TGFβ1 Secretion in Megakaryocytes Is Autophagy-Dependent and Its Inhibition Ameliorates Myelofibrosis in Mice

Megakaryocytes (MKs) are large, polyploid platelet precursor cells that primarily reside within the bone marrow. Recent advances revealed that in addition to platelet production, MKs contribute to immunity and maintenance of bone marrow homeostasis, raising the question of whether these functions are hijacked in disease. One hallmark of primary and secondary myelofibrosis (MF), subsets of myeloproliferative neoplasms, is the accumulation of aberrant, immature MKs in the bone marrow. These release pro-fibrotic cytokines such as transforming growth factor β1 (TGFβ1) and interleukin 1β (IL1β) into the bone marrow, thus inducing fibrotic alterations that ultimately cause pancytopenia - the major cause of mortality in patients with MF. While current treatment strategies in MF aim to prevent MK proliferation and correct the differentiation defects, a direct targeting of cytokine release from MKs has not yet been explored. Recently, unconventional secretion of TGFβ1 and IL1β via secretory autophagy, a secretion pathway driven by the fusion of autophagosomes with the plasma membrane, has been shown to occur in other cell types. We therefore hypothesize that MKs may preferentially utilize secretory autophagy for cytokine release and that inhibiting autophagosome formation might therefore slow fibrosis progression in vivo.

Previous studies suggested that TGFβ1 is stored within specialized α-granules in MKs. To test this, we cultured murine MKs and determined TGFβ1 co-localization with different α-granule proteins by super-resolution confocal microscopy. However, while we did not identify any correlation between TGFβ1 and α-granules, we found that TGFβ1 strongly co-localized with the autophagy marker light chain (LC) 3B, supporting a potential role for secretory autophagy. To investigate this, we disrupted secretory autophagy by inhibiting the GTPase RhoA and its downstream effector Rho kinase (ROCK), which were previously shown to promote autophagosome formation. Treatment of MKs with inhibitors of autophagy or RhoA/ROCK markedly reduced TGFβ1 secretion in vitro and led to intracellular accumulation of TGFβ1. Taken together, these data suggest that TGFβ1 is secreted by MKs via secretory autophagy.
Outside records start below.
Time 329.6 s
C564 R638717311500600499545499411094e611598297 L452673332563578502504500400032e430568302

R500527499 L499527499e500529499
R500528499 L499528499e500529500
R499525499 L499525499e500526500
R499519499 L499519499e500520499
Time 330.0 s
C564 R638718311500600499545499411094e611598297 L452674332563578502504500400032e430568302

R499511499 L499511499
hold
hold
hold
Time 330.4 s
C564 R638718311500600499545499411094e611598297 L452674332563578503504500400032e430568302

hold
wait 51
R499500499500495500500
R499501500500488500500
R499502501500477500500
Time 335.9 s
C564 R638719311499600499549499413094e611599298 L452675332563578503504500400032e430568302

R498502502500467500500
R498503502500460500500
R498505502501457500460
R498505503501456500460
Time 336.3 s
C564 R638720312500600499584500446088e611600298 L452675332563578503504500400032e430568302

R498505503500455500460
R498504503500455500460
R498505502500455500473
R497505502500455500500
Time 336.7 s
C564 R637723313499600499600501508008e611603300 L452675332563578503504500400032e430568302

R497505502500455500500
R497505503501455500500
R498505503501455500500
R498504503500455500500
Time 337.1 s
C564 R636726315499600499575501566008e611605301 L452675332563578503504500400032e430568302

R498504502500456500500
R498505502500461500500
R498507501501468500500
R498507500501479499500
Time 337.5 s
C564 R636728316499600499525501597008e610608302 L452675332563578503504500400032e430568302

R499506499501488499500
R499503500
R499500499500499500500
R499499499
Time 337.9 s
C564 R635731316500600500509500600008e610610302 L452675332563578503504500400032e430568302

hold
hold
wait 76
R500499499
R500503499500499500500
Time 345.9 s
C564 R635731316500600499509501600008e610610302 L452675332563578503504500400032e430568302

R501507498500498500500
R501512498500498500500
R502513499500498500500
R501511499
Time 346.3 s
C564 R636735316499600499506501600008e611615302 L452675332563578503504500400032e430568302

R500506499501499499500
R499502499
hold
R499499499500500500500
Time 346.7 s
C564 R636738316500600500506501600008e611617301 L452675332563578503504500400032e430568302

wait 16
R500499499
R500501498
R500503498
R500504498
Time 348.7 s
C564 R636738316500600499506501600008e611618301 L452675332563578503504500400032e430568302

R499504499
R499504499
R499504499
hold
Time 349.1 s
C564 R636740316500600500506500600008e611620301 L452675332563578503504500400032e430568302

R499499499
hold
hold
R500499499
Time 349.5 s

To examine whether secretory autophagy in MKs contributes to disease pathogenesis in vivo, we employed an MPL^W515L-driven transplant model. Basal autophagy measured by LC3B conversion and RhoA protein levels were increased in platelets derived from mice with MPL^W515L-driven MF. Conditional deletion of the essential autophagy gene Atg5 from the hematopoietic system (Mx1-Cre⁺; Atg5^fl/fl mice) prevented leukocytosis, MK clustering and aberrant TGFβ1 secretion in the MPL^W515L-driven transplant model, indicating that autophagy promotes the initiation of MF. Furthermore, MPL^W515L-transplanted mice treated with a low-dose ROCK inhibitor (ROCKi) - several of which are FDA-approved - reduced MK clustering and fibrosis in spleens and femurs of treated mice (Figure 1a, b). To further verify our data, we utilized a second preclinical mouse model of MF - a knockout mouse lacking the inhibitory MK receptor G6b-B (Mpig6b^-/-), which exhibits thrombocytopenia, MK clustering and MF. In line with our previous findings, conditional deletion of Rhoa in MK lineage cells in Pf4-Cre⁺; Rhoa^fl/fl; Mpig6b^-/- mice normalized TGFβ1 levels within the bone marrow and protected against the development of fibrosis in bone marrow and spleen. In ongoing work, ROCK inhibitors are further being tested in higher doses alone or in combination with the JAK2 inhibitor ruxolitinib.

Overall, our data suggest that TGFβ1 secretion is uncoupled from conventional granule secretion in MKs and is instead dependent on RhoA/autophagy signaling pathways. Targeting these pathways in aberrant MKs represents a new potential therapeutic target in the treatment of MF.